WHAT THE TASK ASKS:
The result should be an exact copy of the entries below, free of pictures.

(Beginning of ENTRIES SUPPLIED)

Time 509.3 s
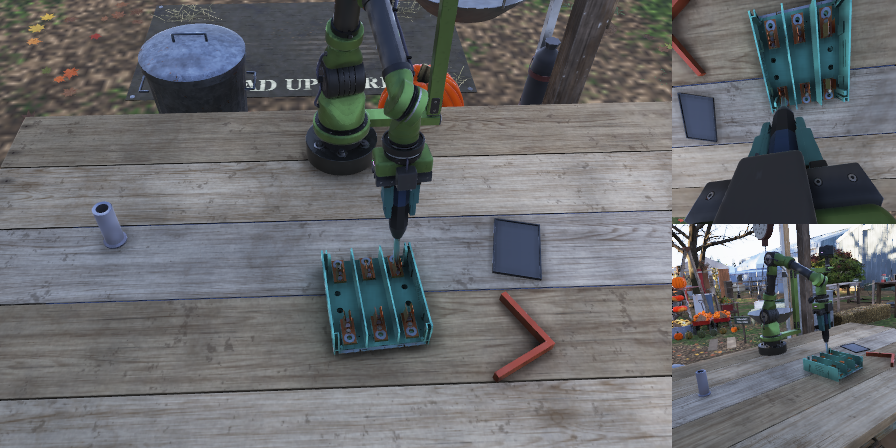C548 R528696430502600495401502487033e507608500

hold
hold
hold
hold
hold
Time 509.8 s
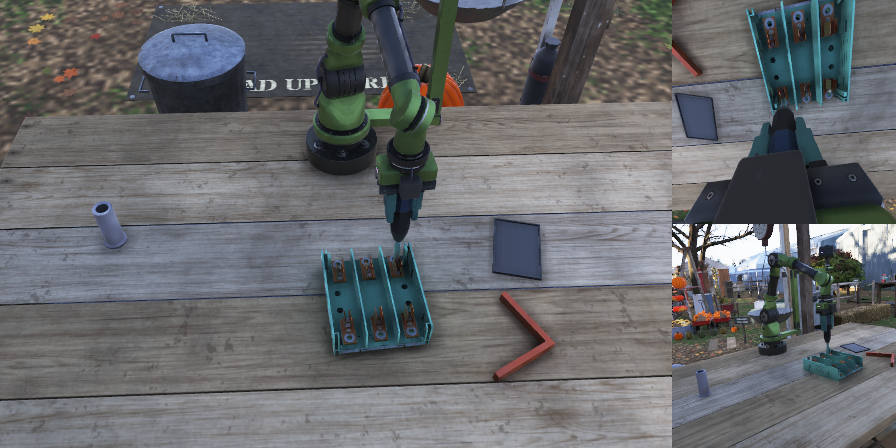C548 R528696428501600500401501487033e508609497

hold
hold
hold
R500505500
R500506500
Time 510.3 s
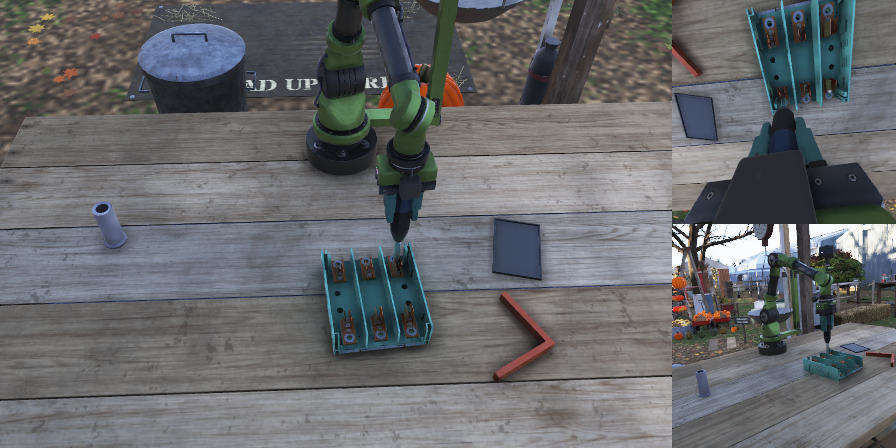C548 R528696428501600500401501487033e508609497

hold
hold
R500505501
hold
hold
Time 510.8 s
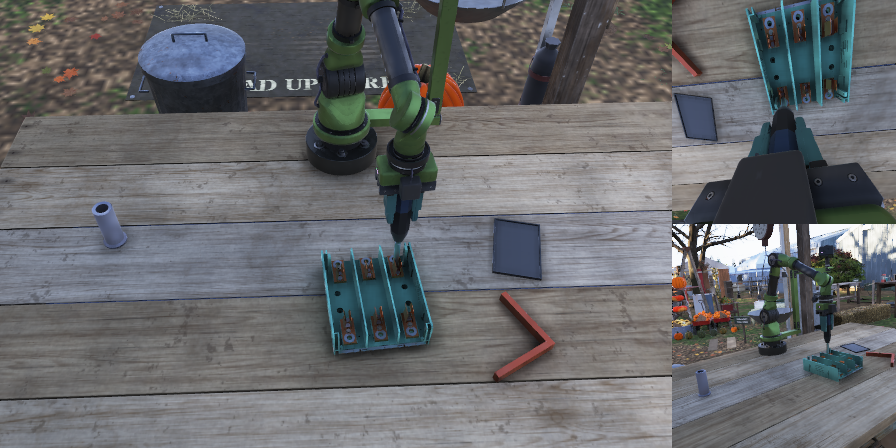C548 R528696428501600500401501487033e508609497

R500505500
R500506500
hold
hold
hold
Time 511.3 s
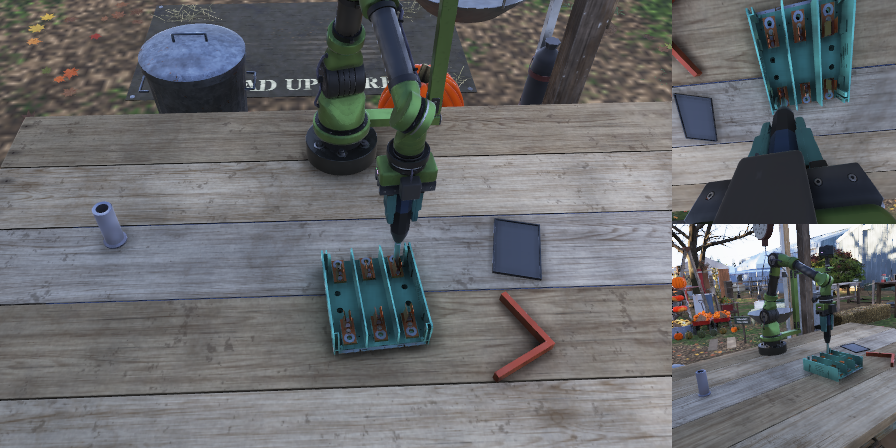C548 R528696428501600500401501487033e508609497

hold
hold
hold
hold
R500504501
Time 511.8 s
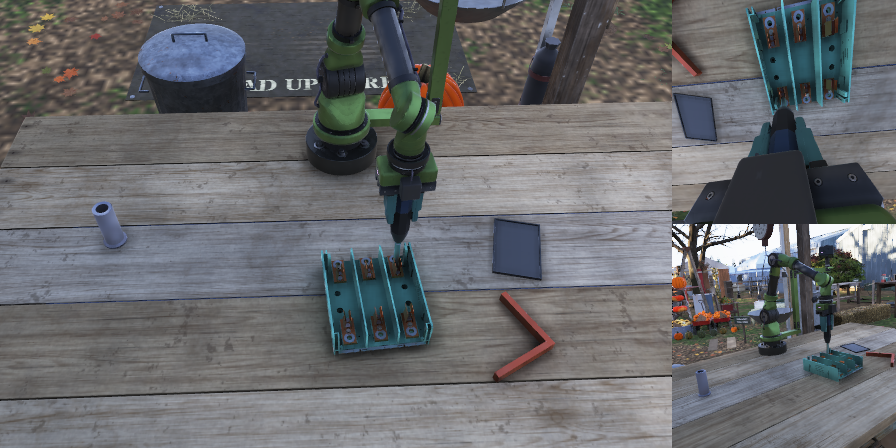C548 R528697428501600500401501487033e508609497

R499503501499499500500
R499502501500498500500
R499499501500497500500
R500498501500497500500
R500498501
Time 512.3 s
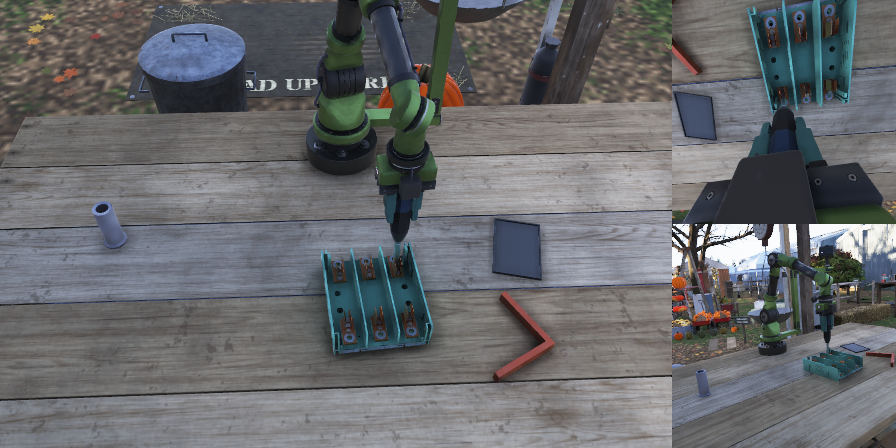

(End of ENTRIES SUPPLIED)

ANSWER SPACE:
Time 509.3 s
C548 R528696430502600495401502487033e507608500

hold
hold
hold
hold
hold
Time 509.8 s
C548 R528696428501600500401501487033e508609497

hold
hold
hold
R500505500
R500506500
Time 510.3 s
C548 R528696428501600500401501487033e508609497

hold
hold
R500505501
hold
hold
Time 510.8 s
C548 R528696428501600500401501487033e508609497

R500505500
R500506500
hold
hold
hold
Time 511.3 s
C548 R528696428501600500401501487033e508609497

hold
hold
hold
hold
R500504501
Time 511.8 s
C548 R528697428501600500401501487033e508609497

R499503501499499500500
R499502501500498500500
R499499501500497500500
R500498501500497500500
R500498501
Time 512.3 s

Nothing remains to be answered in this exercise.